飞鸟的血液迅速将挖好的小沟道染红,拼凑出了一个诡异的图案。
“兔子。”他朝着雨衣人伸出手,“每人一只。”
雨衣人不耐烦的啧了一声,然后从高草丛之中拽出了一堆四肢被捆的兔子,一个个丢到了黑袍人手里。
站在八个方向黑袍人都不约而同的向后退了几步,站到了图案之外,接住了雨衣人抛来的兔子。兔子在他们手里挣扎了几下,然后就被一把把匕首抹开了脖子。
同样是鲜红的血液涌进了图案之中,将沟道里的血液补满,直到和地面持平。
八名黑袍人从自己的袍子内兜里掏出一支纯白色的蜡烛,插在了他们面前的一个血液围成的小圆圈里。
蜡烛无火自燃,冒出一股股有蓝色的火焰,有点像是燃气灶里的火一样。蜡烛缓缓燃烧,却没有流下烛泪,而是在空中积聚起一团白烟,
血液汇聚成的图案在阴暗的氛围下缓缓散发出一抹行红色的光芒,积聚在半空的白烟也开始缓缓下沉,包裹住了图案的最中间。
“祭品。”为首的黑袍人扭头向着雨衣人看去,“把祭品丢进仪式中间的白烟里。”
雨衣人白了他一眼,然后转身走进高草丛里,从里面拽了一个男人出来。
男人的手和脚都被麻绳绑的死死的,嘴巴则是被一块反光胶带封住,一点声音都发不出来。他的眼眶通红,还能看到还没干的泪痕。

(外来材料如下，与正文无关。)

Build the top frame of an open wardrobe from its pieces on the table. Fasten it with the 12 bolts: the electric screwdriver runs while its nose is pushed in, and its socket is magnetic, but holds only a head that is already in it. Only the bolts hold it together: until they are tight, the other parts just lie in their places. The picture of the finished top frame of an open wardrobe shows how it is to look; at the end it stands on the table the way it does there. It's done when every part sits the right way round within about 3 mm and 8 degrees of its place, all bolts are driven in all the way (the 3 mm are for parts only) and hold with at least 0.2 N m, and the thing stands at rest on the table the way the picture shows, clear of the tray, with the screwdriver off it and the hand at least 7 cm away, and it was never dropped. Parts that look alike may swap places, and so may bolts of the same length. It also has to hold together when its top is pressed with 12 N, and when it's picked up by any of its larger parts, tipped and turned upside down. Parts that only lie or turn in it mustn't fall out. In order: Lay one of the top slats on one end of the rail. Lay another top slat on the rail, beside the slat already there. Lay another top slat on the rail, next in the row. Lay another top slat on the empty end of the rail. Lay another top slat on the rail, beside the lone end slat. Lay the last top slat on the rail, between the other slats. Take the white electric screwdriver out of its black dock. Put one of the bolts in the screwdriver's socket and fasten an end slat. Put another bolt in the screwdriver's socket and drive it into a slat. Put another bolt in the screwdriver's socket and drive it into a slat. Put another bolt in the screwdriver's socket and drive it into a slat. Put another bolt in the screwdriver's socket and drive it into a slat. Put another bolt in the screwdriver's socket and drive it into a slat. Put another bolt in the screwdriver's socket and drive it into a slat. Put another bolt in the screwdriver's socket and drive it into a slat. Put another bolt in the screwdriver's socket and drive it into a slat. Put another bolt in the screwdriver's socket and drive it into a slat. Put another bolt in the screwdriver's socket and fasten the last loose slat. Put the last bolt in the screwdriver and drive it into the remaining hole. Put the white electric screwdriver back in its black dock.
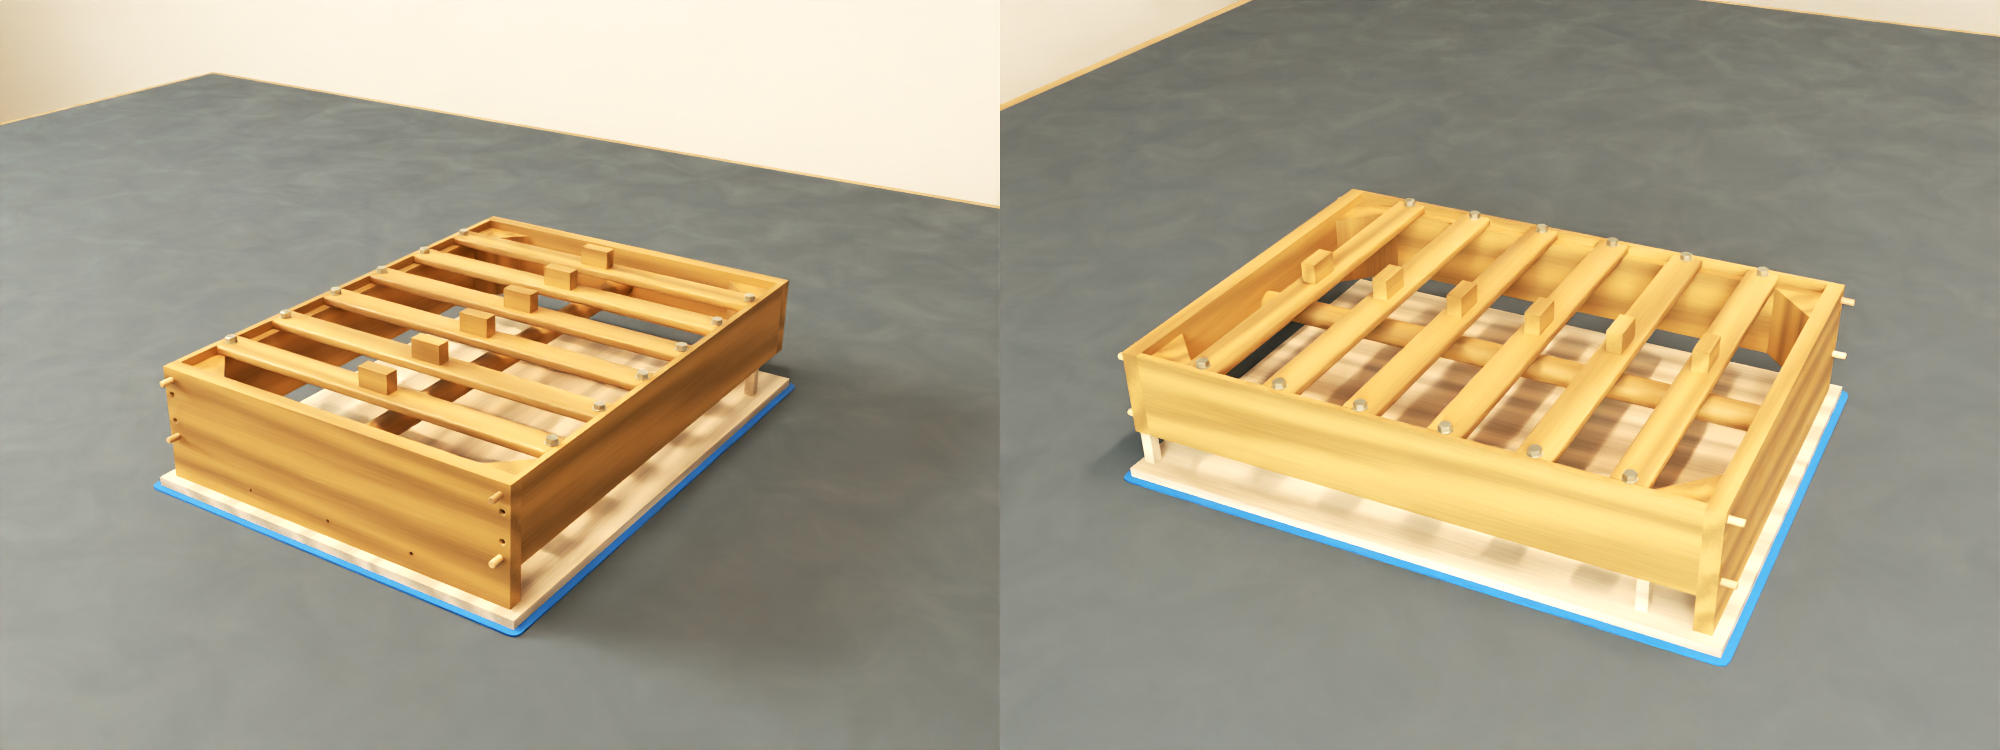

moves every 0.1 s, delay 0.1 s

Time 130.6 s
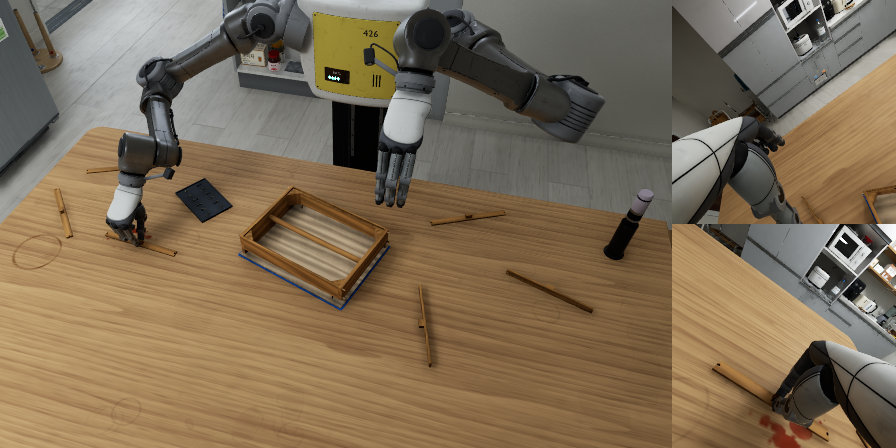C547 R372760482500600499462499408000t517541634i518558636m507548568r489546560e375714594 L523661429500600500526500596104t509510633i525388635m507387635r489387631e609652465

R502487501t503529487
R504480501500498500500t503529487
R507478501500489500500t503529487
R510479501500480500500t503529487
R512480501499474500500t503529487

男人被扔在地上,用尽全力也没能挣脱开身上的束缚。他呜呜的叫着,却发不出一点声音。周围的草丛已经在他的挪动之下被压倒了一片,露出一条蜿蜒的痕迹。
雨衣男从后面一把将他拉住,从高草丛里拽了出来。
“你就别试着逃了,等你到了那边,记得替我和曹操打个招呼。”
说着,他把那人扛到了肩上,用力一甩直接丢进了那一团白烟之中。白烟仿佛遇到了食物的饿狼一样,没有犹豫直接吞噬了那个人。人影在光芒都无法透过的白烟之中迅速消失,快到那人来一声惨叫都没有发出,就连一声呜咽都没有。
雨衣男看着人影在白烟之中消失得无影无踪,悬着的心也放了下来。
“剩下的事情就没我的事了,东西记得给我。”他直接坐在了湿滑的地上,全然不过身边的脏乱。

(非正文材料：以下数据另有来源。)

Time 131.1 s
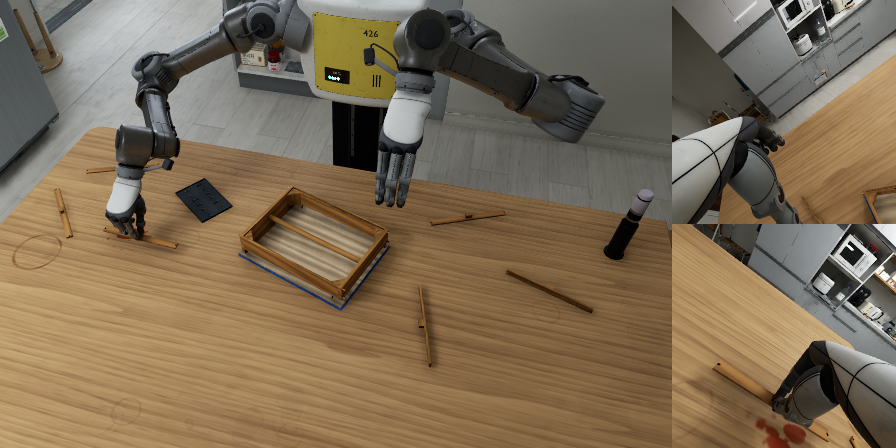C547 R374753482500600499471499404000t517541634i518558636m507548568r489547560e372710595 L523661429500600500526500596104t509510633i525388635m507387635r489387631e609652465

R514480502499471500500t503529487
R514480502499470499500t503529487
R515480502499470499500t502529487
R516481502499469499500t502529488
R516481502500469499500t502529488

随着男人被献祭,地面上的仪式也开始散发出耀眼的红光。地面上的血液如同被蒸发了一样,逐渐形成了一股包裹着白烟的血雾。血雾迅速将八名黑袍人包裹进去,让人看不清里面的场景。
突然,一股几句压迫感的气息从血雾中迅速蔓延出来,把雨衣男直接吓得两腿有些哆嗦。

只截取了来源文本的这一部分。